GeneGame lets gamers contribute to gene data research on their mobiles

Cancer Research UK and Dundee based developer Guerilla Tea have joined forces to create GeneGame, a mobile title that will allow gamers to analyse gene data and contribute to the fight against cancer.

"We're absolutely delighted to have been selected by Cancer Research UK for this project," said Guerilla Tea CEO Mark Hastings.

"We've always believed games technology has the potential to provide huge benefits to other sectors and this project will be a wonderful example of that. We're very excited to get started and through our work look forward to helping speed up discoveries that one day might lead to new cancer treatments."

In March Cancer Research UK held a gamejam in collaboration with Amazon Web Services, Facebook and Google, where academics, scientists, gamers and designers created 12 gaming prototypes based on the needs of the charity's gene research.
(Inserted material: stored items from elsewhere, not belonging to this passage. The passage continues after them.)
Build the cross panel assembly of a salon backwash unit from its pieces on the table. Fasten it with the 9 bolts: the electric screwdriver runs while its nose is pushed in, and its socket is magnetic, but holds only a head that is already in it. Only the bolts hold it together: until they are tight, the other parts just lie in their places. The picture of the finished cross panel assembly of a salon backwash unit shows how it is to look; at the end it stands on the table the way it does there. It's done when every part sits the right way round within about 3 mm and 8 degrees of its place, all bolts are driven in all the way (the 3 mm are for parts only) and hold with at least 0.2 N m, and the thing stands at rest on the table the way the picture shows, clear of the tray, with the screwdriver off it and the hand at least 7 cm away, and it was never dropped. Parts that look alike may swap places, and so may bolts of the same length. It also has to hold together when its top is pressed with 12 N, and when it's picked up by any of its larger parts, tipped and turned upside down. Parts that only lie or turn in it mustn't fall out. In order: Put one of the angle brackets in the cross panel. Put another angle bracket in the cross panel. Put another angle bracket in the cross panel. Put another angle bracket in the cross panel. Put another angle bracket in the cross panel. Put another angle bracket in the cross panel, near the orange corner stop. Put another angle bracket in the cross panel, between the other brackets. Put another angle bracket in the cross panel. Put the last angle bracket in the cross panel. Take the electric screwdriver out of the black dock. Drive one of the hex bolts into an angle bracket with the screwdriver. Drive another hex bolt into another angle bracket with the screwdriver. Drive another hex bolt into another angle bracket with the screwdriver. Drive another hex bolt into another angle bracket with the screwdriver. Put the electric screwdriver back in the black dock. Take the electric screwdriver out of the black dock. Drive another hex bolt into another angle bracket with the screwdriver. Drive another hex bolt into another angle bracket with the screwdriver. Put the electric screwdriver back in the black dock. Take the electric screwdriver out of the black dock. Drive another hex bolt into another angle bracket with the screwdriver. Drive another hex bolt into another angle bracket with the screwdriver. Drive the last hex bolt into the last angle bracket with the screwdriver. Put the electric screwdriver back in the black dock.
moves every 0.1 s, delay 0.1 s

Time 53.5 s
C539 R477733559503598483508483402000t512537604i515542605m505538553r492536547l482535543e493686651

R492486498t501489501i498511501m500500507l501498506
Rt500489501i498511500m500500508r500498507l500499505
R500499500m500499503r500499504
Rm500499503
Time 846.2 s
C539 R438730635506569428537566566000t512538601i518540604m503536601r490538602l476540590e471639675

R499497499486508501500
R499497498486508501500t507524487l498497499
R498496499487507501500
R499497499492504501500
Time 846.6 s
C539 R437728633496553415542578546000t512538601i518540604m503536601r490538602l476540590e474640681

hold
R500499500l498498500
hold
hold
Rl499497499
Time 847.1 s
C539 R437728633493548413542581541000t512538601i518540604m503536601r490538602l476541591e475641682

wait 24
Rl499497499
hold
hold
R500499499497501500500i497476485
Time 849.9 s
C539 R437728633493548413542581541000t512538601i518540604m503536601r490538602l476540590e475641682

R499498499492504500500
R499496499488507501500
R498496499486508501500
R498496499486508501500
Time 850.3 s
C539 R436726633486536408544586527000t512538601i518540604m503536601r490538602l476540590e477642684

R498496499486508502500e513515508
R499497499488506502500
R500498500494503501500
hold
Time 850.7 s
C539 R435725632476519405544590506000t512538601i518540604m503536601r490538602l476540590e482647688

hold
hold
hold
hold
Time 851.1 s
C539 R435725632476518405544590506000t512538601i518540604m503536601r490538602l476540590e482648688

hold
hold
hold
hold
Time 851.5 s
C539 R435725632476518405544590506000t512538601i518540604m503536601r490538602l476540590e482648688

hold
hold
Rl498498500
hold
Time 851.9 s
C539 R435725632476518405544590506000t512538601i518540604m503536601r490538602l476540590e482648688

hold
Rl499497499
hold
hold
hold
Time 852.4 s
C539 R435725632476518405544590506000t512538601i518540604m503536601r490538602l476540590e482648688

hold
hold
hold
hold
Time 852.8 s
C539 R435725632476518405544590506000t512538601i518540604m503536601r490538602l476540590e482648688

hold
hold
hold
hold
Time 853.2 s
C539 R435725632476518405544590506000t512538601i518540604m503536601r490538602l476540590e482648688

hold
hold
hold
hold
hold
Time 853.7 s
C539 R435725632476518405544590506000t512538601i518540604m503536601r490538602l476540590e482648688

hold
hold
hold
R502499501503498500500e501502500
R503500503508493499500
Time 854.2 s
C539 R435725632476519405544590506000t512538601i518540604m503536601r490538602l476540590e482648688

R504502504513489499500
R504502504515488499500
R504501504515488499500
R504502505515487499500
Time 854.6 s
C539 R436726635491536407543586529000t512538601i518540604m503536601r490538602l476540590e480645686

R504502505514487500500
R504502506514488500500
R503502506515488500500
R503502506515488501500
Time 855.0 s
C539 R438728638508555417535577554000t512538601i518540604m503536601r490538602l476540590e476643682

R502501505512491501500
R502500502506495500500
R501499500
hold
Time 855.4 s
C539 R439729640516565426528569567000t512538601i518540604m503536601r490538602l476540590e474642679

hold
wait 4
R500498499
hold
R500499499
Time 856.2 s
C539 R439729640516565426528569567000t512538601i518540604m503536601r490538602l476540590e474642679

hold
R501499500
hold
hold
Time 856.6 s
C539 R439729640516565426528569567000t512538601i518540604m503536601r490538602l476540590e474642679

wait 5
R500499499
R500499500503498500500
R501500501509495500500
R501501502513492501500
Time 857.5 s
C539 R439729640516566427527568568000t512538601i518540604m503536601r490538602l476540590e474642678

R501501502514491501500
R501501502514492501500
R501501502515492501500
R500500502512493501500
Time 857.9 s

GeneGame will build on those foundations, and is due to be completed later this year.

Gamers are a useful resource for this particular brand of research, as the "terabytes upon petabytes" of data created can only be accurately analysed by the human eye. Utilising gamer's free time is an effective way of speeding up that process.

"We're right at the start of a world-first initiative that will result in a game that we hope hundreds of thousands of people across the globe will want to play over and over again and, at the same time, generate robust scientific data analysis," added Amy Carton, citizen science lead for Cancer Research UK.

"Combining complicated cancer research data and gaming technology in this way has never been done before and it's certainly no mean feat but we're working with the best scientific and technology brains in the business, we're ready for the challenge and believe the results will have global impact and speed up research."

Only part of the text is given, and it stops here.